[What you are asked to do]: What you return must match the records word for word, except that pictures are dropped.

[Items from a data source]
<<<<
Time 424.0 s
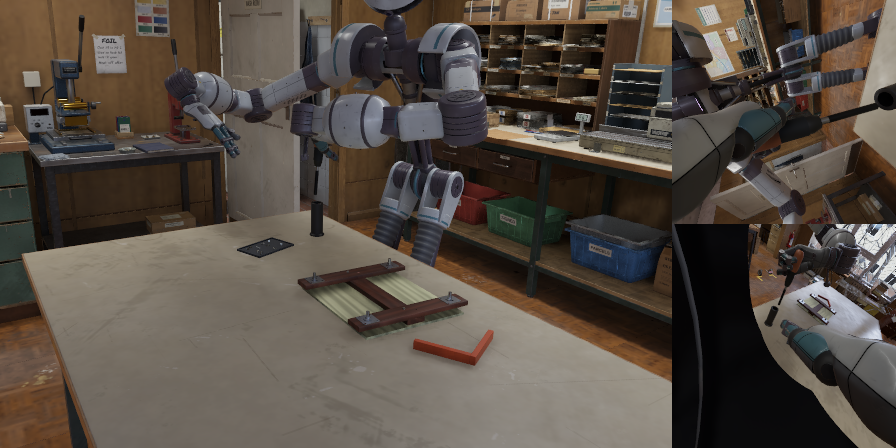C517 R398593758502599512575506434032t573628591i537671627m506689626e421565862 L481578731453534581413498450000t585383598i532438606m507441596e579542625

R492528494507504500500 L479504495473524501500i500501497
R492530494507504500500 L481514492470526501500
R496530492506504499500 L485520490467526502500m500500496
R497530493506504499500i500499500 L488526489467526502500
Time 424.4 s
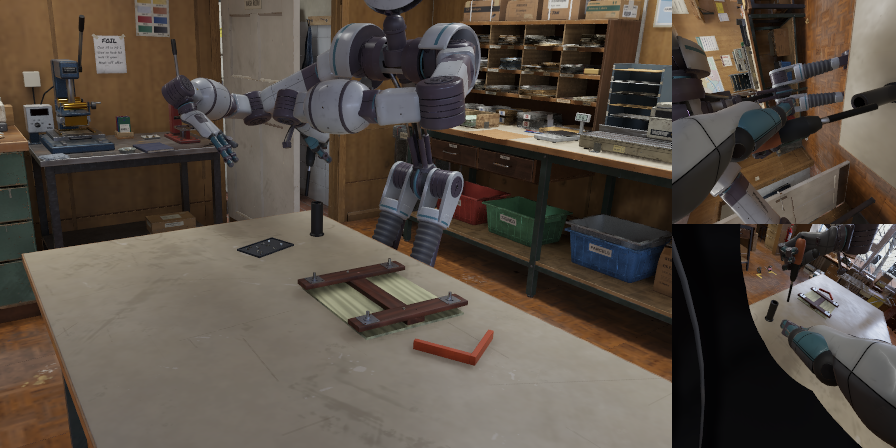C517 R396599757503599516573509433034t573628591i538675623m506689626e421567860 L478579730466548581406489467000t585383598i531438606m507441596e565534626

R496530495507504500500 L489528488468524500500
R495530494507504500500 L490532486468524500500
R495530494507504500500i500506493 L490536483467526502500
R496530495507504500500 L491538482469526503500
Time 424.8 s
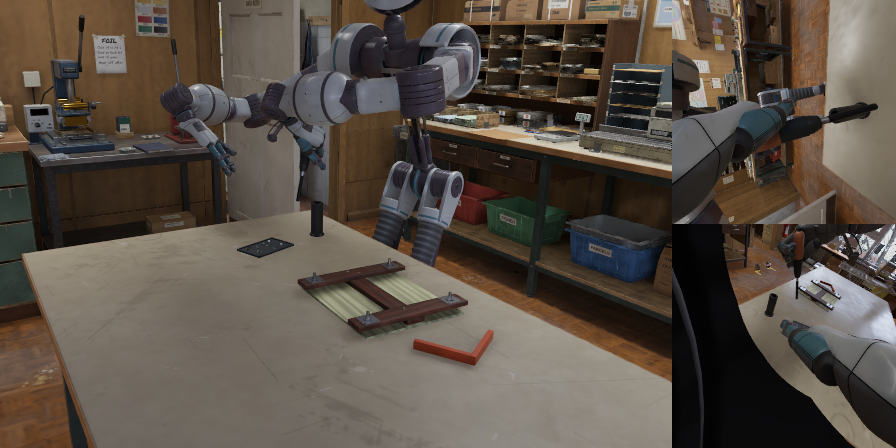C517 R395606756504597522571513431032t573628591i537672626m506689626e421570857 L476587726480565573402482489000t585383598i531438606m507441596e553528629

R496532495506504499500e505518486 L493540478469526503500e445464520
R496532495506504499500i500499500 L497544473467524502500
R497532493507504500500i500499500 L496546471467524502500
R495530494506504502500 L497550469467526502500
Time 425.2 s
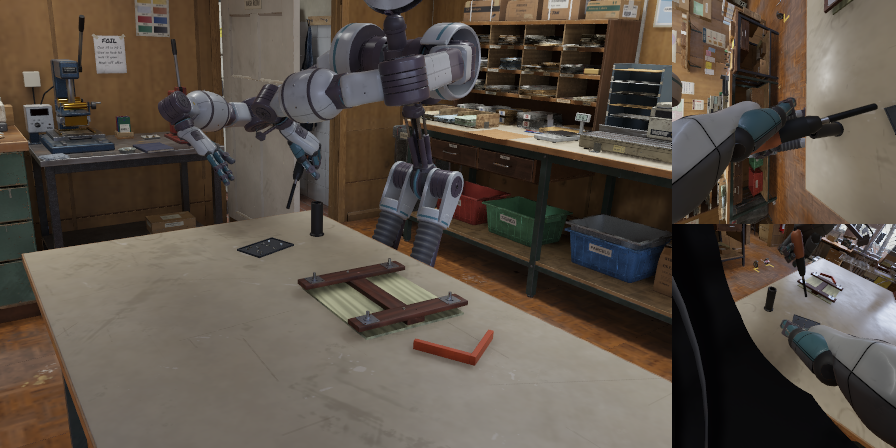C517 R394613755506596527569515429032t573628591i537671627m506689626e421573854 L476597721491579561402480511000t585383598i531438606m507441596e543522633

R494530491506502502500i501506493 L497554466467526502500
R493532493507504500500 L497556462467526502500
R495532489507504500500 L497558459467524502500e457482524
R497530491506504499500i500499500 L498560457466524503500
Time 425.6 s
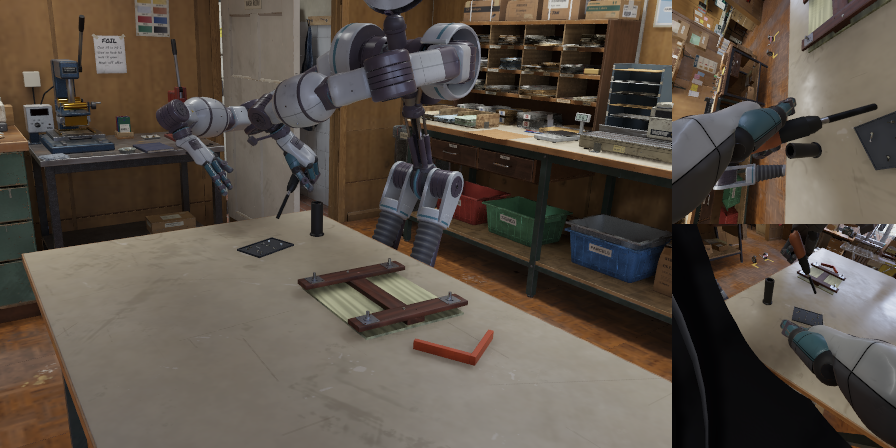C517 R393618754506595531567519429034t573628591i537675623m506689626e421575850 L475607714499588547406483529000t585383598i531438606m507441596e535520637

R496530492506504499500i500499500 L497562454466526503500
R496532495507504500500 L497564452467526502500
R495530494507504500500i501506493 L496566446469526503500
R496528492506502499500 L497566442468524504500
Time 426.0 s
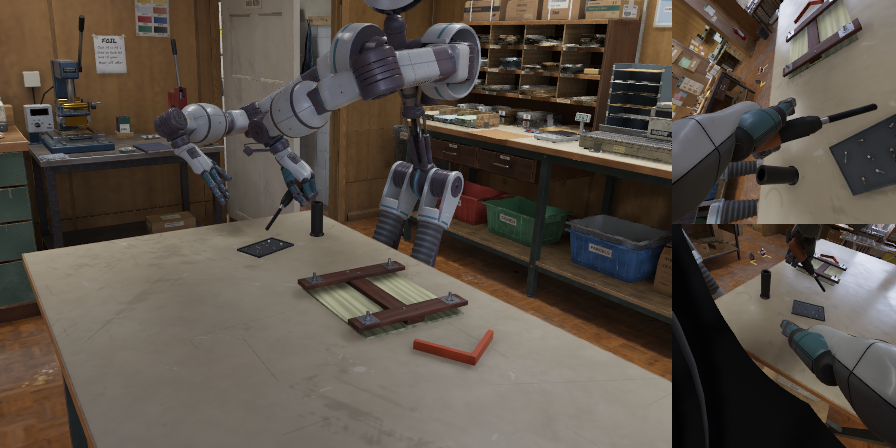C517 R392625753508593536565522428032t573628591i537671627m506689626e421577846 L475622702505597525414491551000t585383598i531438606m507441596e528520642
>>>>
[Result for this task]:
Time 424.0 s
C517 R398593758502599512575506434032t573628591i537671627m506689626e421565862 L481578731453534581413498450000t585383598i532438606m507441596e579542625

R492528494507504500500 L479504495473524501500i500501497
R492530494507504500500 L481514492470526501500
R496530492506504499500 L485520490467526502500m500500496
R497530493506504499500i500499500 L488526489467526502500
Time 424.4 s
C517 R396599757503599516573509433034t573628591i538675623m506689626e421567860 L478579730466548581406489467000t585383598i531438606m507441596e565534626

R496530495507504500500 L489528488468524500500
R495530494507504500500 L490532486468524500500
R495530494507504500500i500506493 L490536483467526502500
R496530495507504500500 L491538482469526503500
Time 424.8 s
C517 R395606756504597522571513431032t573628591i537672626m506689626e421570857 L476587726480565573402482489000t585383598i531438606m507441596e553528629

R496532495506504499500e505518486 L493540478469526503500e445464520
R496532495506504499500i500499500 L497544473467524502500
R497532493507504500500i500499500 L496546471467524502500
R495530494506504502500 L497550469467526502500
Time 425.2 s
C517 R394613755506596527569515429032t573628591i537671627m506689626e421573854 L476597721491579561402480511000t585383598i531438606m507441596e543522633

R494530491506502502500i501506493 L497554466467526502500
R493532493507504500500 L497556462467526502500
R495532489507504500500 L497558459467524502500e457482524
R497530491506504499500i500499500 L498560457466524503500
Time 425.6 s
C517 R393618754506595531567519429034t573628591i537675623m506689626e421575850 L475607714499588547406483529000t585383598i531438606m507441596e535520637

R496530492506504499500i500499500 L497562454466526503500
R496532495507504500500 L497564452467526502500
R495530494507504500500i501506493 L496566446469526503500
R496528492506502499500 L497566442468524504500
Time 426.0 s
C517 R392625753508593536565522428032t573628591i537671627m506689626e421577846 L475622702505597525414491551000t585383598i531438606m507441596e528520642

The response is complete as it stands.